映像はYouTubeを使ってリアルタイムに配信、金虎酒造全22種類の日本酒のなかからベスト20が発表されました。ここでは上位5銘柄と金虎ファンから寄せられたコメントをお伝えします。
第5位:「大吟醸 虎変」(総得票数 599票)
第5位の「大吟醸 虎変」は、味わいは華やかながら料理に負けないしっかりとした味わい。新酒の時期がピークではなく、どんどん味が深まっていくのが特徴です。

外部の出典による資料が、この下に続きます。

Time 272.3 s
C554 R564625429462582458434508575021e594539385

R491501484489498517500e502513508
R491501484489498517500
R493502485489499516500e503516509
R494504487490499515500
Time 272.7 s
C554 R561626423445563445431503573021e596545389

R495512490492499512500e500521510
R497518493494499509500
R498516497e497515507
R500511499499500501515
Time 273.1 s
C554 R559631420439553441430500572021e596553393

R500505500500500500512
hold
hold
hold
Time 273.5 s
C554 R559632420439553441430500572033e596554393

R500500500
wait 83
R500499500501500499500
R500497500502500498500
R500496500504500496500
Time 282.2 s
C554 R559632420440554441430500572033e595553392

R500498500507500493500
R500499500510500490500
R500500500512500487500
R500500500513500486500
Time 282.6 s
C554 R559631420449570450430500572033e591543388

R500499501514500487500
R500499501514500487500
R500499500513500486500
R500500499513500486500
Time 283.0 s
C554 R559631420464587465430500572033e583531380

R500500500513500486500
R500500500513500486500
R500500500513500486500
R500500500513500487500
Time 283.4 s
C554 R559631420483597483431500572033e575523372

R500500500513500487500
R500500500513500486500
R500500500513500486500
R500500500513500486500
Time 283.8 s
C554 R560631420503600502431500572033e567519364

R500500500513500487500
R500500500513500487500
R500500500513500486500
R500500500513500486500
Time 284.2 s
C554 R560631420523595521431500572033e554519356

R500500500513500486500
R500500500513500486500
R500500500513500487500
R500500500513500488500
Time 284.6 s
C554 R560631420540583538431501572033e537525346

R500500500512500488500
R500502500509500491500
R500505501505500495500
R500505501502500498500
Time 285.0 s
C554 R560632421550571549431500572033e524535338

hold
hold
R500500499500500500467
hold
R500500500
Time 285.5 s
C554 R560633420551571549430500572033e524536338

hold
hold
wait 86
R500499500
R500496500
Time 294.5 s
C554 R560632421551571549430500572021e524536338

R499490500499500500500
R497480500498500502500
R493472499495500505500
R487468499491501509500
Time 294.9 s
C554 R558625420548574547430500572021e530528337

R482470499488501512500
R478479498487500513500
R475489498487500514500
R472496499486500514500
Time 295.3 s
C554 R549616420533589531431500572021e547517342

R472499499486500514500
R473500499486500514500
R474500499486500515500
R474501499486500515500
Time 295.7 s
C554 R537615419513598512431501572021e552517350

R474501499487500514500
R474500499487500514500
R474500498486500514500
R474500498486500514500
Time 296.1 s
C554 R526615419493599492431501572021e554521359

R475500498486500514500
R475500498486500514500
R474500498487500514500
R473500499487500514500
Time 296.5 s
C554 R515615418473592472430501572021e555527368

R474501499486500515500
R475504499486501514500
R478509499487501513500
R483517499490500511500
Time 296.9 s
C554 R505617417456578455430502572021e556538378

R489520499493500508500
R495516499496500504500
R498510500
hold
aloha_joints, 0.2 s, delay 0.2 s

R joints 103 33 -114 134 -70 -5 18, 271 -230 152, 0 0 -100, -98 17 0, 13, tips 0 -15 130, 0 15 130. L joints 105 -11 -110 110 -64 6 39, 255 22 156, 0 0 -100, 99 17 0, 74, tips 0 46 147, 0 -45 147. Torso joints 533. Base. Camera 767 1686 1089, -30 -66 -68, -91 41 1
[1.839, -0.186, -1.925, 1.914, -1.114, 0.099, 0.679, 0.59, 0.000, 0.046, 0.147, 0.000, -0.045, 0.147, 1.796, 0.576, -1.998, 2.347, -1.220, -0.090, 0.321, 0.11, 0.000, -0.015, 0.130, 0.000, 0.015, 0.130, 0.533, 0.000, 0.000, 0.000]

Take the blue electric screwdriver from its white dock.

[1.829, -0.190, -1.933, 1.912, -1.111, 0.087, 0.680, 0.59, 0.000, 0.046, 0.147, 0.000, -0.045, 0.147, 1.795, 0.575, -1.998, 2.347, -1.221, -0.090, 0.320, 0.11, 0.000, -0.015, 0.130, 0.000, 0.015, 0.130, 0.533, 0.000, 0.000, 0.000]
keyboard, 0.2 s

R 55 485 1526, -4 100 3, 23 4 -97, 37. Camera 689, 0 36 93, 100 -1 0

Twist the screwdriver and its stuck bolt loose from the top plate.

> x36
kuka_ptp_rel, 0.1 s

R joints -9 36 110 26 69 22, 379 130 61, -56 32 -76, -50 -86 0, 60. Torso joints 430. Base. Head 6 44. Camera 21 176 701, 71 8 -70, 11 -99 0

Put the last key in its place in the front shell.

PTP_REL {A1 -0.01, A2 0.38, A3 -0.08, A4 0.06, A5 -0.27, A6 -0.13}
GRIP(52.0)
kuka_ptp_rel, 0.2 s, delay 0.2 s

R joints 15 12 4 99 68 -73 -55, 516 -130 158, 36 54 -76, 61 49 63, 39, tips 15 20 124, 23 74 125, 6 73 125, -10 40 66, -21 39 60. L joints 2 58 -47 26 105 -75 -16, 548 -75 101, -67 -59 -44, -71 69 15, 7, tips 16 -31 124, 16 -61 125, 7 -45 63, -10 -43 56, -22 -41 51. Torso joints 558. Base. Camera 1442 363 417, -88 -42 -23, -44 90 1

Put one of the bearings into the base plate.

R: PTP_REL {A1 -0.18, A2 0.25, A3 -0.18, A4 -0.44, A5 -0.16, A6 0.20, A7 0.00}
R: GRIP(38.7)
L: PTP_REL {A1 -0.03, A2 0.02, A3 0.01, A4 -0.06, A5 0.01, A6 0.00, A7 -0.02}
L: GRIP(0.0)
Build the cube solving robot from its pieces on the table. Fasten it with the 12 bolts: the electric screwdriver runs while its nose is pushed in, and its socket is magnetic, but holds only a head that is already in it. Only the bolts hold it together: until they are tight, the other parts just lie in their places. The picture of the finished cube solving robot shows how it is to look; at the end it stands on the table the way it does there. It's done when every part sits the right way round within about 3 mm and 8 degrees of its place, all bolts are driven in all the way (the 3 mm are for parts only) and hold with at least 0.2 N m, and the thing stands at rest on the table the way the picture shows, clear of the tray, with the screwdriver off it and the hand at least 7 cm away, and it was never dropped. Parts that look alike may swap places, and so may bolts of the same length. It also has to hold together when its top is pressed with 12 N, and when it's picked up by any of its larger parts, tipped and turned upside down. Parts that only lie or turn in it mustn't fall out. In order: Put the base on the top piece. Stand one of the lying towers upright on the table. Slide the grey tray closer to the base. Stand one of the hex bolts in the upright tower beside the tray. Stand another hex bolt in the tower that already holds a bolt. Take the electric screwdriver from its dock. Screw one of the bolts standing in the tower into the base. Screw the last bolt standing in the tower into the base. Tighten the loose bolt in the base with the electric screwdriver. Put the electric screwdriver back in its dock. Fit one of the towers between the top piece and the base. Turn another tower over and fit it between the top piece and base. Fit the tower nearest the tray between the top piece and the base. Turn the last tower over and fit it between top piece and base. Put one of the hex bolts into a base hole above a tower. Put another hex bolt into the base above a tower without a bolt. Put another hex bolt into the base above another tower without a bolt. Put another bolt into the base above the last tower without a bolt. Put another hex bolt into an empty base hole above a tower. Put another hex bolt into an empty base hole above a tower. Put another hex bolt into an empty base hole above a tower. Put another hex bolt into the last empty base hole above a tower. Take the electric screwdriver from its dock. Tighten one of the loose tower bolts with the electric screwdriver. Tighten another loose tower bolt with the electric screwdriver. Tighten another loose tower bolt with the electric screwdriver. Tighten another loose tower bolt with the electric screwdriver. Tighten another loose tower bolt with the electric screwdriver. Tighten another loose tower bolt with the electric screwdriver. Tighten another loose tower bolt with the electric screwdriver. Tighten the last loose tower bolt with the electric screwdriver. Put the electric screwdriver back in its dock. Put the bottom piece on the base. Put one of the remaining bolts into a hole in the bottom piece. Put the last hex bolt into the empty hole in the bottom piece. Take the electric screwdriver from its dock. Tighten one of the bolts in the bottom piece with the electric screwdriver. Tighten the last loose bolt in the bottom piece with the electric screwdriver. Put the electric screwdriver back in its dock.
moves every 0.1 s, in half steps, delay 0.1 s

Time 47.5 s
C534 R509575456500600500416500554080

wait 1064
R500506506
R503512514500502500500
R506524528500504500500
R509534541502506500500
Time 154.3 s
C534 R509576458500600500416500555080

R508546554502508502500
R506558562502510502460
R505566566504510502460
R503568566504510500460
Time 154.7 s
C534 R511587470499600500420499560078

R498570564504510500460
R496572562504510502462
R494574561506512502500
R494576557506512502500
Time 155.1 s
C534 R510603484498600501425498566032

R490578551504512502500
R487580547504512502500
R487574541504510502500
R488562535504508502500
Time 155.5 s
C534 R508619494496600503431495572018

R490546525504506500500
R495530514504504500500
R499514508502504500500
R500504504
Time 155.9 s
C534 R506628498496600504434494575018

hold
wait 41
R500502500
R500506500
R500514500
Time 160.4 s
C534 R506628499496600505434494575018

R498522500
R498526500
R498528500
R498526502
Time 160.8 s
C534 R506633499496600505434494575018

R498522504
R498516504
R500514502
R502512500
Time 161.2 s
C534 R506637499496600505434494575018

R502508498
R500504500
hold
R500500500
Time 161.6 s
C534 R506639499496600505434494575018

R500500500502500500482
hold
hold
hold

「このお酒を醸している時の木村杜氏は、もろみとの会話に没頭し過ぎて人間との会話を忘れるほど」と話す水野専務。金虎ファンから「これぞ名古屋を代表するお酒!」というコメントが寄せられました。
第4位:「特別純米 虎変」(総得票数 720票)
第4位は、虎変シリーズの中でも食中酒にピッタリの「特別純米 虎変」です。飲食店さんのメニューに多く採用されていることもあり、飲食店の応援演説動画からネット投票が伸びたようです。
金虎ファンからは「万能」「長く付き合えるお酒」「口当たりは淡麗なのに後味は奥行きがあり飲み飽きない」などの声が上がりました。唐揚げなど、濃いめの味付けにも負けない旨みを楽しめるのでオススメです。
第3位:「KOTORA-citric」(総得票数 804票)
第3位は、2018年のKCT(金虎チャレンジタンク)の高評価を受け、2020年に季節商品として生まれた「KOTORA-citric」。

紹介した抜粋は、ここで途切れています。